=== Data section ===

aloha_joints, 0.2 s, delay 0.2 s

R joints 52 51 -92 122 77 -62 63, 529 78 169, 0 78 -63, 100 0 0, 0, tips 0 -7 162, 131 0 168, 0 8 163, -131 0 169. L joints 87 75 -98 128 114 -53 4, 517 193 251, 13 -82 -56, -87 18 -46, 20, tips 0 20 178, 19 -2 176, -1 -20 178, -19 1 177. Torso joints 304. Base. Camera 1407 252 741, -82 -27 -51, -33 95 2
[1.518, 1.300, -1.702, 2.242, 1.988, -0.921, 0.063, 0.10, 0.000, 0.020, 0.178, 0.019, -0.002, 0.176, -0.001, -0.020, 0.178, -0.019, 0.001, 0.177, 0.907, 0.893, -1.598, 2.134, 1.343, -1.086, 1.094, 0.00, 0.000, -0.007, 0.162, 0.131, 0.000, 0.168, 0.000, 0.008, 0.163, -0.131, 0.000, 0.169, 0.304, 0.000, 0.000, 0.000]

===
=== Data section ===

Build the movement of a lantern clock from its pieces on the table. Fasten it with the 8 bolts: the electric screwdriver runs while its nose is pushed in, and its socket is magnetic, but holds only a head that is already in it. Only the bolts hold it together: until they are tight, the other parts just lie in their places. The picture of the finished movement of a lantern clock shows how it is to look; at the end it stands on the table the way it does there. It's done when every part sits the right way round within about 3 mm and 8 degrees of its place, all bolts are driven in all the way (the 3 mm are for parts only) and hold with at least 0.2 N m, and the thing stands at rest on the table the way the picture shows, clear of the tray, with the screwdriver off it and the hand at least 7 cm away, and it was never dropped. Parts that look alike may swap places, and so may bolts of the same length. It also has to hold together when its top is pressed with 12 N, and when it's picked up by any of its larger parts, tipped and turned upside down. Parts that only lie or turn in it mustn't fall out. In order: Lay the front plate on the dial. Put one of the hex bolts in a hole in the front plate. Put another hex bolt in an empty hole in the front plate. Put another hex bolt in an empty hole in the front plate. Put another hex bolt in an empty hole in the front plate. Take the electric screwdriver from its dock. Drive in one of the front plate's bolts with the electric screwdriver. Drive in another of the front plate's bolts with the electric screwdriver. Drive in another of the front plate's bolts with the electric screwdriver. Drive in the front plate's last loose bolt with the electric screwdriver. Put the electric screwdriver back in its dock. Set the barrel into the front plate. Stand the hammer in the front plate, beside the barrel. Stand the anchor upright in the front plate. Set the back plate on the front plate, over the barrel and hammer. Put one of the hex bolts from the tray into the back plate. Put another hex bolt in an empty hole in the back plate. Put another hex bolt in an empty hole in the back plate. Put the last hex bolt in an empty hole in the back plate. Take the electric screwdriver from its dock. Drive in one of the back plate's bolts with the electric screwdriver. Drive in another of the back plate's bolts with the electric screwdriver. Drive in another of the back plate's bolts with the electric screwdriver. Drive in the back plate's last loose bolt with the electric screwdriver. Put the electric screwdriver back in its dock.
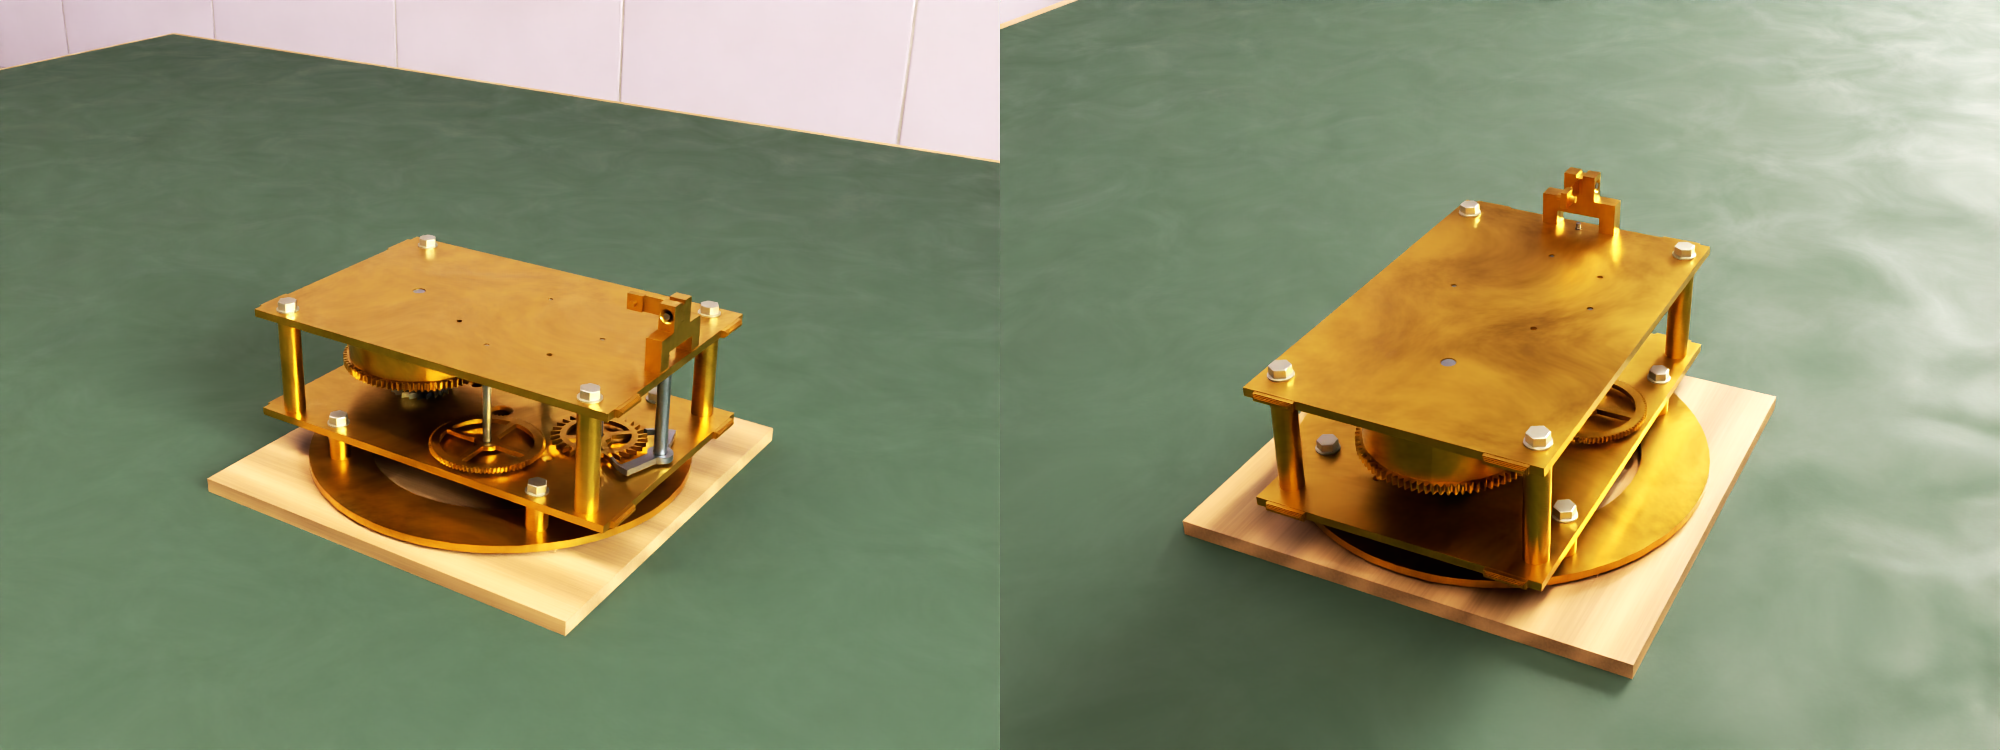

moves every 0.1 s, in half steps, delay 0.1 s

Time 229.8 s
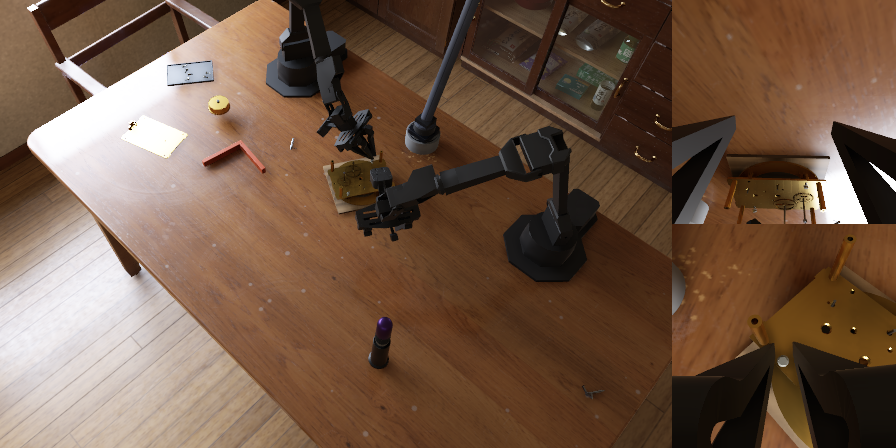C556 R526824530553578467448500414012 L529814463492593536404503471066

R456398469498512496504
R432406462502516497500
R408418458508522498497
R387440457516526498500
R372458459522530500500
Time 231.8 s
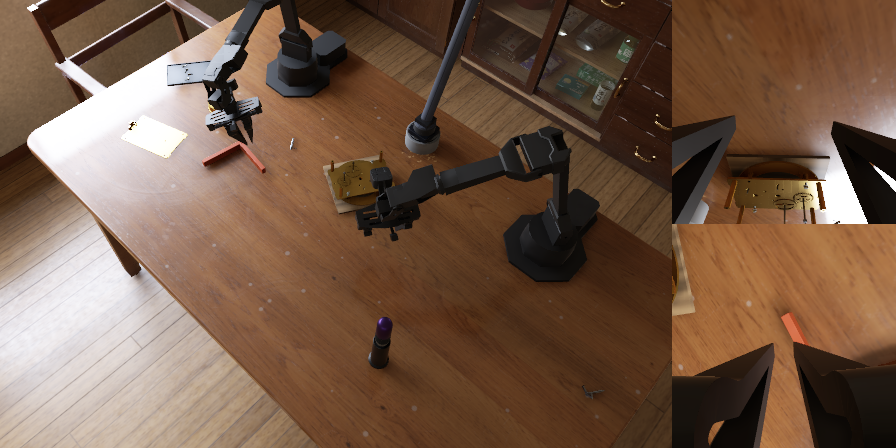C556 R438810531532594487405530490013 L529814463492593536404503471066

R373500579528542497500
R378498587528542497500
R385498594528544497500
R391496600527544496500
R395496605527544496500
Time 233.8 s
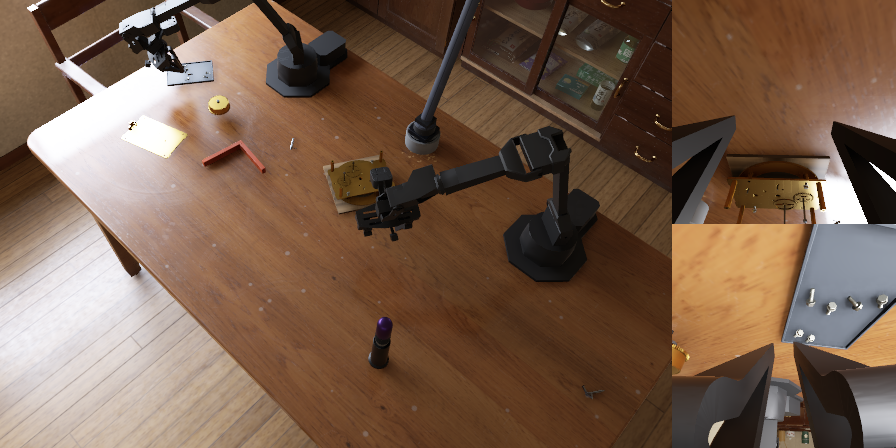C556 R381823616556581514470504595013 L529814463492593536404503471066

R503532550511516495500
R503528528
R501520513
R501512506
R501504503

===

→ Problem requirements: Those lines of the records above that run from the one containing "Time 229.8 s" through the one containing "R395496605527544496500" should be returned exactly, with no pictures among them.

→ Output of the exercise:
Time 229.8 s
C556 R526824530553578467448500414012 L529814463492593536404503471066

R456398469498512496504
R432406462502516497500
R408418458508522498497
R387440457516526498500
R372458459522530500500
Time 231.8 s
C556 R438810531532594487405530490013 L529814463492593536404503471066

R373500579528542497500
R378498587528542497500
R385498594528544497500
R391496600527544496500
R395496605527544496500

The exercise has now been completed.